Until last Friday more than hundred scientists from Europe, Australia, Brazil, Chile, Canada, Japan and the US discussed the latest news in high-resolution spectroscopy and the developement of a new generation of spectroscopes for the ELT. They were invited to come to Potsdam by the Leibniz Institute for Astrophysics Potsdam (AIP) to join the institute's 10th ThinkShop, an event supported by the DFG.

The scope of this meeting was to bring together the astronomical community that builds and uses high-resolution spectrographs.

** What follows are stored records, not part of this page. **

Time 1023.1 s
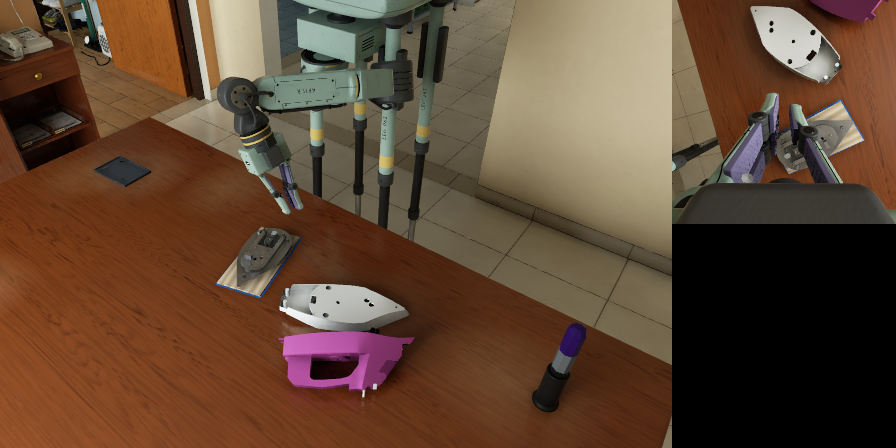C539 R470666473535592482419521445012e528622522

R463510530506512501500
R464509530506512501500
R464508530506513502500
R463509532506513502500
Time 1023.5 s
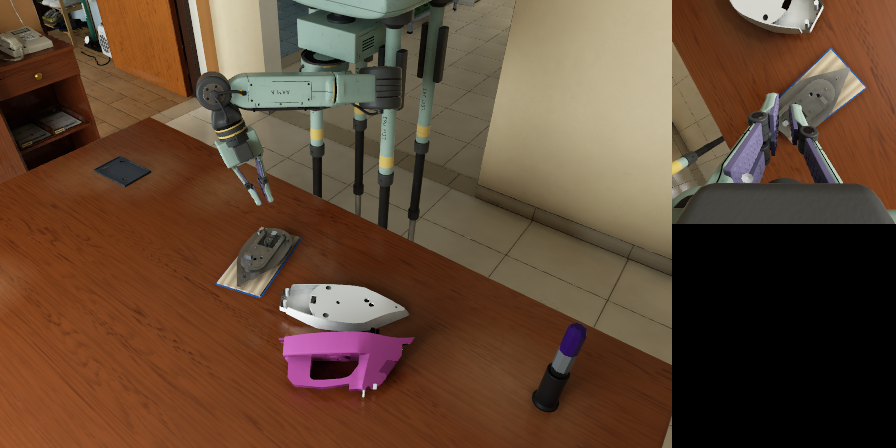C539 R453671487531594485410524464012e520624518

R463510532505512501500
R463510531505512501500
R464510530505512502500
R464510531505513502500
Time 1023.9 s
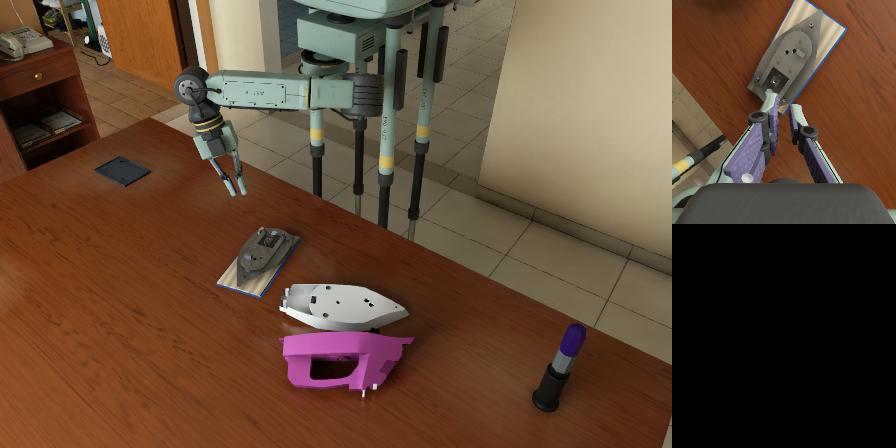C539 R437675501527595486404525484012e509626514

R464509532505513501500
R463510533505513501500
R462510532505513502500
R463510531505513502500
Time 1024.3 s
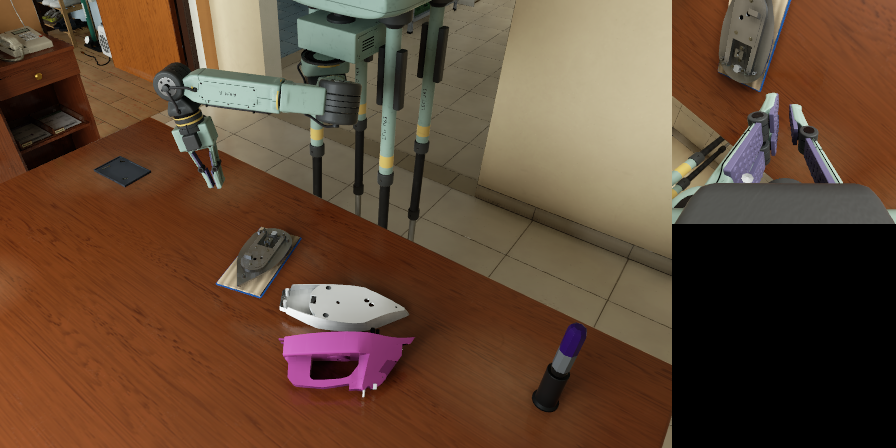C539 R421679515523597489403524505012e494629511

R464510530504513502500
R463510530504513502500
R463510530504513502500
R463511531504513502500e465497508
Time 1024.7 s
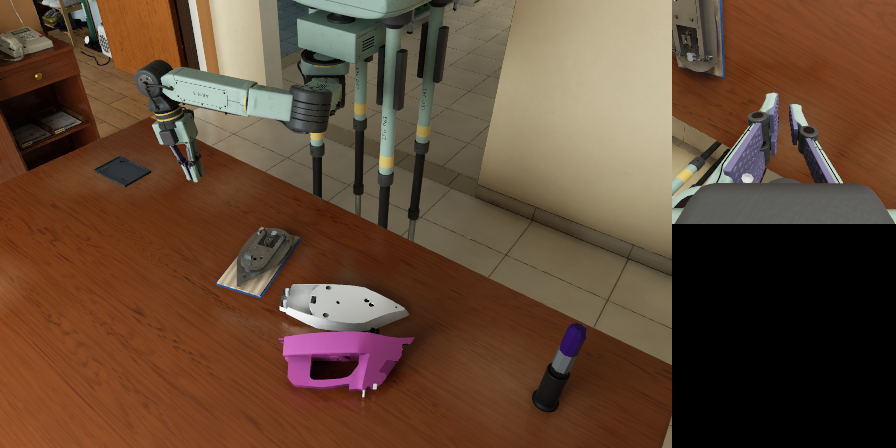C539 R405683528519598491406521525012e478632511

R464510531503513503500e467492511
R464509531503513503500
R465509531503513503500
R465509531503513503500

High spectral resolution is essential to quantify and to constrain the many micro- and macro-scale processes in cosmic plasma. The workshop in particular concentrated on the coupling between predictive numerical simulations and quantitative spectroscopic observations.

The European Extremely Large Telescope (E-ELT or ELT) is planned to be built by the European Southern Observatory (ESO) in the Atacama Desert in Chile. The construction oft he telescope with it’s 39.3 metre diameter primary mirror is going to start 2013. New technologies - in particular spectroscopic technologies as they were discussed on the AIP ThinkShop - are required to seize all the possibilities the ELT offers.

The key areas of research at the Leibniz Institute for Astrophysics Potsdam (AIP) are cosmic magnetic fields and extragalactic astrophysics. A considerable part of the institute's efforts aims at the development of research technology in the fields of spectroscopy, robotic telescopes, and E-science. The AIP is the successor of the Berlin Observatory founded in 1700 and of the Astrophysical Observatory of Potsdam founded in 1874. The latter was the world's first observatory to emphasize explicitly the research area of astrophysics. The AIP has been a member of the Leibniz Association since 1992.